Amministratore evasore fiscale. Sequestro per la società

Della frode fiscale posta in essere dall’amministratore risponde anche la società che ha tratto beneficio della commissione dell’illecito. È quanto emerge dalla sentenza 2 maggio 2013, n. 19035, della Corte di Cassazione – Terza Sezione Penale. 



Il caso. Nel caso di specie, il Tribunale del riesame annullava parzialmente il provvedimento di sequestro preventivo adottato dal GIP nei confronti di un uomo titolare di numerose società ed esercente anche l’attività di consulente fiscale, indagato per i reati di cui agli articolo 2 e 3 del D.Lgs. n. 74 del 2000. 

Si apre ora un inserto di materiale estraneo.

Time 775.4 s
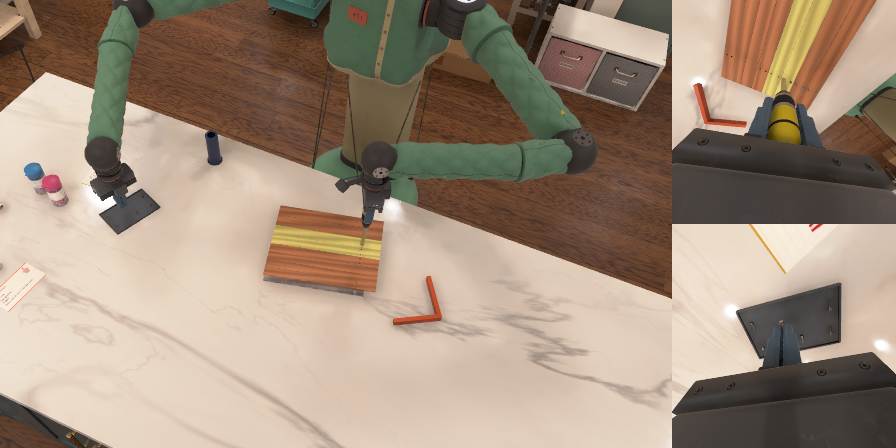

La tesi difensiva. Nell’impugnare l’ordinanza del riesame, il difensore dell’indagato ha lamentato, tra l’altro, che le somme sottoposte a vincolo non avevano alcun riferimento con il soggetto che si era giovato del “profitto” del reato ipotizzato. In ogni caso, tale profitto, individuabile in un risparmio fiscale, non poteva comunque portare all’applicazione della misura, mancando la dimostrazione che le somme rinvenute nell’abitazione dell’indagato provenissero da disponibilità delle società. 



Misura legittima. Ebbene, gli Ermellini hanno ritenuto infondata la tesi della difesa, avendo il giudice del merito dato adeguata risposta, affermando, sulla base delle verifiche effettuate dalla Guardia di Finanza, ma anche sulla base delle indagini bancarie e delle intercettazioni effettuate, che in realtà si trattava di somme custodite dal ricorrente per conto delle varie società da lui amministrate, non presenti nelle casse sociali. Sicché il Tribunale (e prima ancora il GIP) ha giustamente ritenuto sequestrabile il patrimonio “profitto” del reato tributario anche in capo a ditte e società riconducibili all’indagato, ribadendosi il concetto, del tutto conforme alla giurisprudenza di legittimità, “della sequestrabilità di beni di cui il reo abbia la disponibilità quale titolare o amministratore di società che hanno beneficiato di tali profitti, ex artt. 1, lett. c) ed e) del D.L.vo. 74/2000”. 


Responsabilità degli enti. Infine, in un passaggio delle interessanti motivazioni, la Terza Sezione Penale ha avuto occasione di ricordare che le disposizioni dettate dal D.Lgs. n. 231 del 2001 hanno introdotto un nuovo genere di autonoma responsabilità amministrativa dell’ente in caso di commissione, nel suo interesse o vantaggio, di un reato da parte di soggetto che in quell’ente ricopre una posizione di vertice. Si tratta di una nuova forma di responsabilità che, lontano dal costituire un’atipica ipotesi di responsabilità oggettiva, integra invece una responsabilità collegata alla mancanza di organizzazione da parte del soggetto di vertice che non ha evitato la perpetrazione dell’illecito penale.